Rereading your simple sentences and reshaping them into more sophisticated and complex structures once you have laid out your basic content and argument in a first draft can be a highly effective way of improving your writing style and keeping your readers interested. After all, no one – neither writer nor reader – enjoys a text that consists of nothing but simple sentence after simple sentence, each one with the same basic structure. The following notes aim to clarify the structure of complex sentences in the hope that authors uncertain of their skills will be encouraged to try their hands at constructing such sentences. Do note, however, that I do not mean compound sentences, which, in the English language, are something quite different. Compound sentences consist of linked independent clauses, with an independent clause being a clause that can stand on its own as a complete sentence. A complex sentence, on the other hand, consists of an independent clause and at least one dependent clause, with a dependent clause being a clause that cannot stand on its own because it is not a complete thought.
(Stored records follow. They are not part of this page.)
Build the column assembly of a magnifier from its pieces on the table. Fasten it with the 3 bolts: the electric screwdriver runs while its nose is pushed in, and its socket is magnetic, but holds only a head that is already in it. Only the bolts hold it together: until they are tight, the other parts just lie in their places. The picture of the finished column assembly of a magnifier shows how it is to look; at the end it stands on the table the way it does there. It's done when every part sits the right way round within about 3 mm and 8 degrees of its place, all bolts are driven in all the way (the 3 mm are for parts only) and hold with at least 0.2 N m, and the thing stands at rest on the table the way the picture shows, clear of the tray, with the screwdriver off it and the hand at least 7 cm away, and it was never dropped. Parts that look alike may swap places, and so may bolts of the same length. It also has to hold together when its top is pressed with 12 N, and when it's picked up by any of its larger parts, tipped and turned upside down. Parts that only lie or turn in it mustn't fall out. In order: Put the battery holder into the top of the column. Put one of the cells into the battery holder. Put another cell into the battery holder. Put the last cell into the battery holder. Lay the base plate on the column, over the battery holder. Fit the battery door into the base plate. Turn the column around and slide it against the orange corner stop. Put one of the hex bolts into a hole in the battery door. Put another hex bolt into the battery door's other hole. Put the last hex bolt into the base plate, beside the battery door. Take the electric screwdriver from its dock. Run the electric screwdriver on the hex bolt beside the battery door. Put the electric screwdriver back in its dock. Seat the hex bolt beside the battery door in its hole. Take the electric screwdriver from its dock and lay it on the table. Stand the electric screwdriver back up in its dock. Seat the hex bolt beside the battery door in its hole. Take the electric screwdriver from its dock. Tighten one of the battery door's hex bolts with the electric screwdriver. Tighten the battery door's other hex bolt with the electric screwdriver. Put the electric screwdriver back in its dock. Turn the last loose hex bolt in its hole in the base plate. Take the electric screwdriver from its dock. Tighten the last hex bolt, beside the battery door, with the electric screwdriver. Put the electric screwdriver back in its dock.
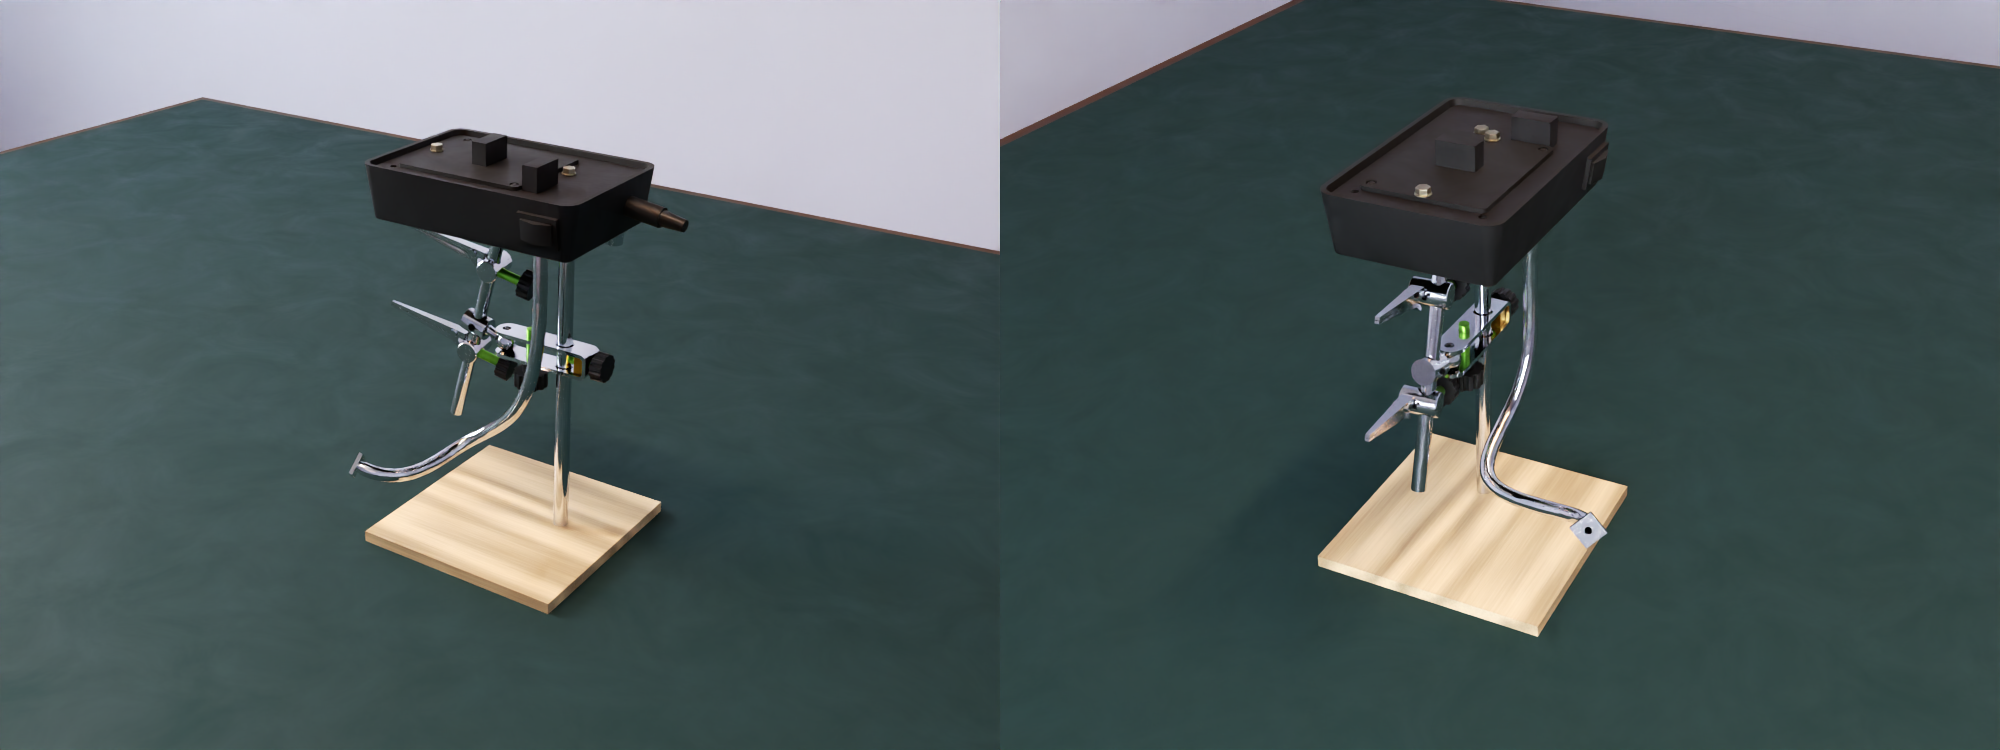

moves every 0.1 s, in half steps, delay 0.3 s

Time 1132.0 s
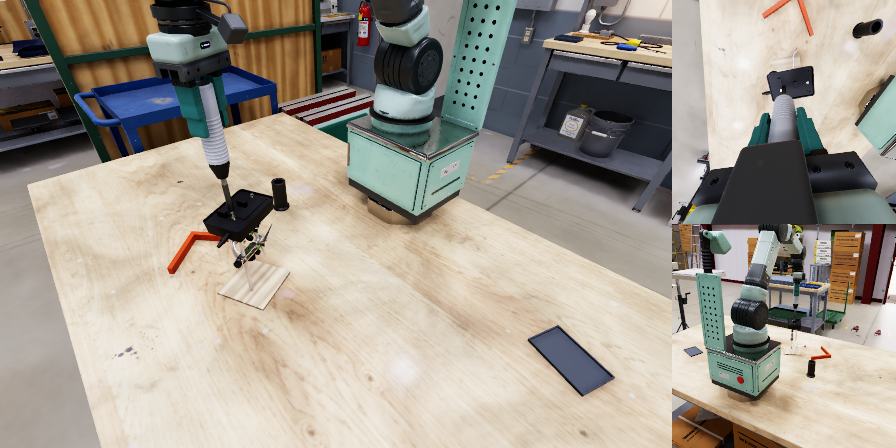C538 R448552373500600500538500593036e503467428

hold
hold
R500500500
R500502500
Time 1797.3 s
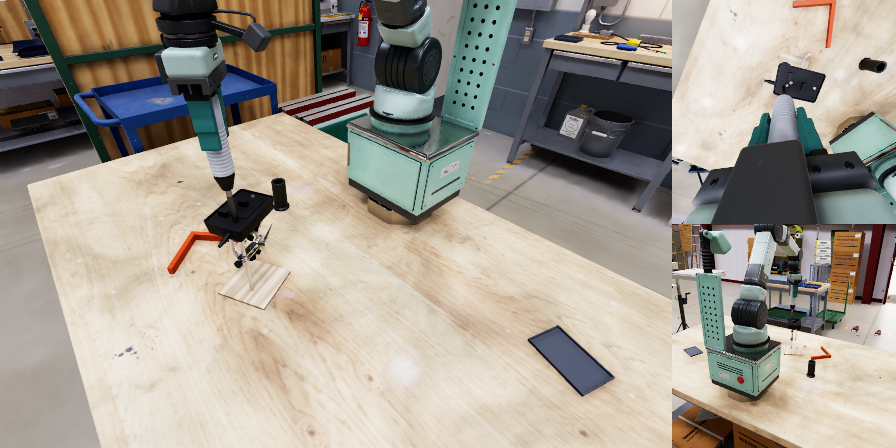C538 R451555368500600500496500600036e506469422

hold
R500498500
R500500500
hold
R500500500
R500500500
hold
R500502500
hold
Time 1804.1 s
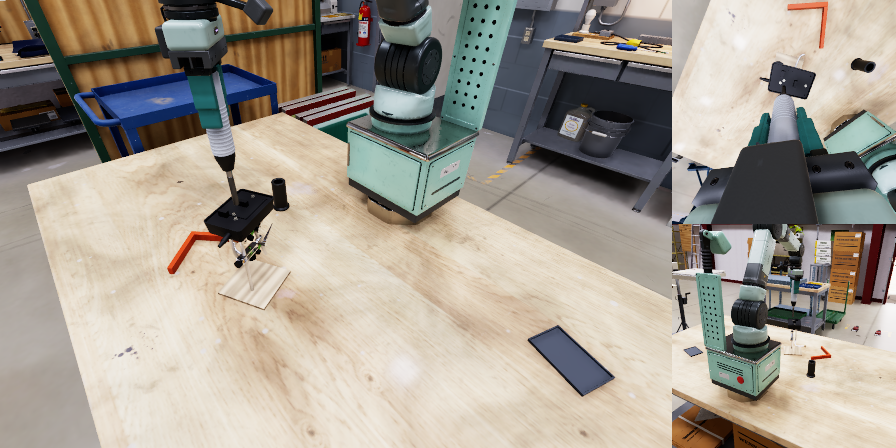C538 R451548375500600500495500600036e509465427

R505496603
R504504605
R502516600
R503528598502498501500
There are two basic patterns for complex sentences. In one, the dependent clause follows the independent clause. For example, ‘Publishers are facing a flurry of changes in book production and distribution, although many remain positive that they will weather the storm’ is a classic structure for a complex sentence. The first (independent) clause could obviously stand on its own, but the second clause (from ‘although’ on), despite the fact that it contains a subject and a verb, is dependent on the first clause and cannot stand on its own as a complete thought. The dependency lies in the word ‘although,’ which qualifies and therefore renders dependent the idea in the clause that follows it. Such words are sometimes called dependency markers because of this role in dependent clauses, and they are often preceded by a comma when they follow an independent clause, but not always. ‘Because,’ for instance, is often used in this position without the comma: ‘I ride my bicycle to the library because I can take the river route and miss all the traffic.’
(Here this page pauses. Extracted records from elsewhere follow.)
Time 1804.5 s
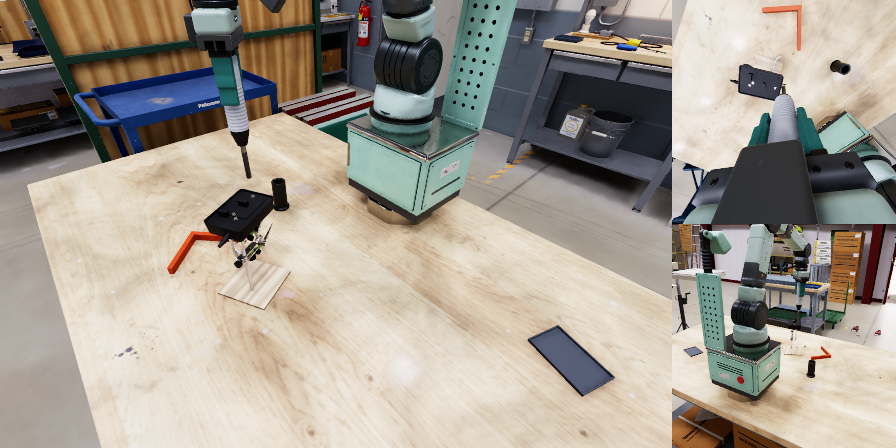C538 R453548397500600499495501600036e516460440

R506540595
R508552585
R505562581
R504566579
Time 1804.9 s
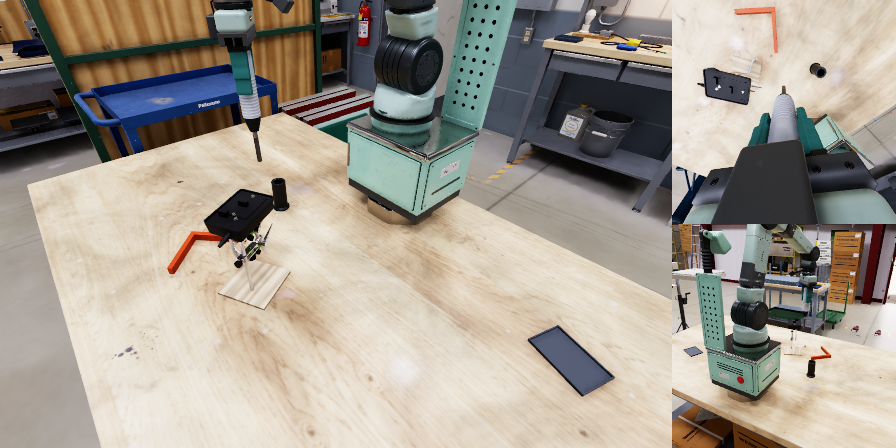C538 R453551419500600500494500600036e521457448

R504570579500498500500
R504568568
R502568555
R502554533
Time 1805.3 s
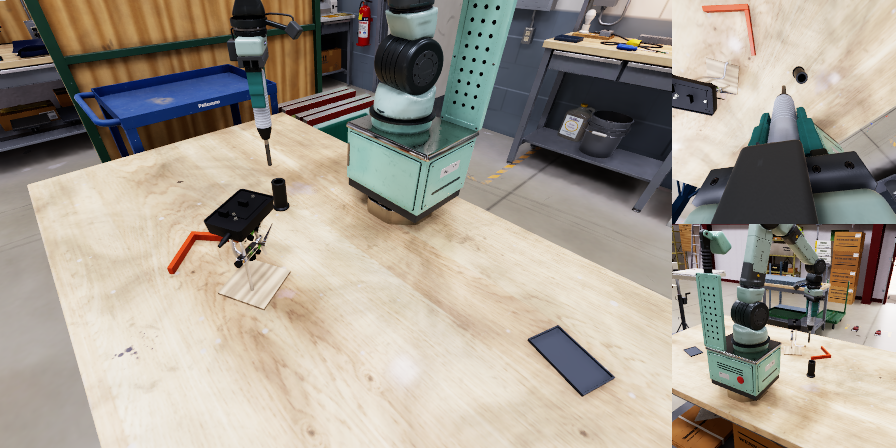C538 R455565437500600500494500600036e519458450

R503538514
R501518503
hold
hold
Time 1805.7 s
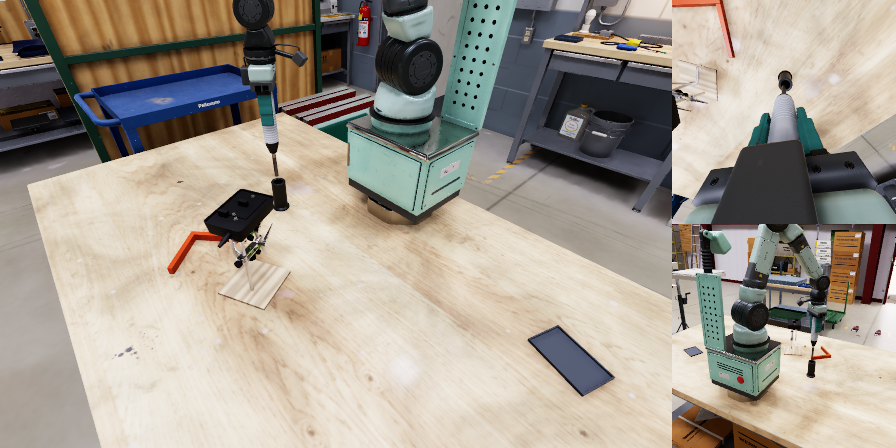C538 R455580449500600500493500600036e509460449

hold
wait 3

The second basic pattern for complex sentences places a dependent clause before the independent clause. The dependent clause begins with a dependency marker, and a comma separates the two clauses. The clauses in the examples above can simply be inverted to produce this sentence structure: ‘Although many remain positive that they will weather the storm, publishers are facing a flurry of changes in book production and distribution’ and ‘Because I can take the river route and miss all the traffic, I ride my bicycle to the library.’ However, a little rewording may be appropriate or create greater precision, so ‘Although many publishers remain positive that they will weather the storm, there is no doubt the industry is facing a flurry of changes in book production and distribution’ might be better. Remember that this type of structure means that whatever is mentioned in the dependent clause qualifies what is said in the independent clause, so if an author writes ‘Before I conducted the trial, I checked all of the equipment and then immediately tabulated the results,’ he or she may well be in error because that dependency marker ‘before’ qualifies not only ‘I checked all of the equipment,’ but also ‘and then immediately tabulated the results.’ It is more likely that the author meant that the checking of equipment took place before the trial, and the tabulation of results after the trial, so a separate structure would be better for describing the after-trial activities: ‘Immediately after the trial was over, I tabulated the results.’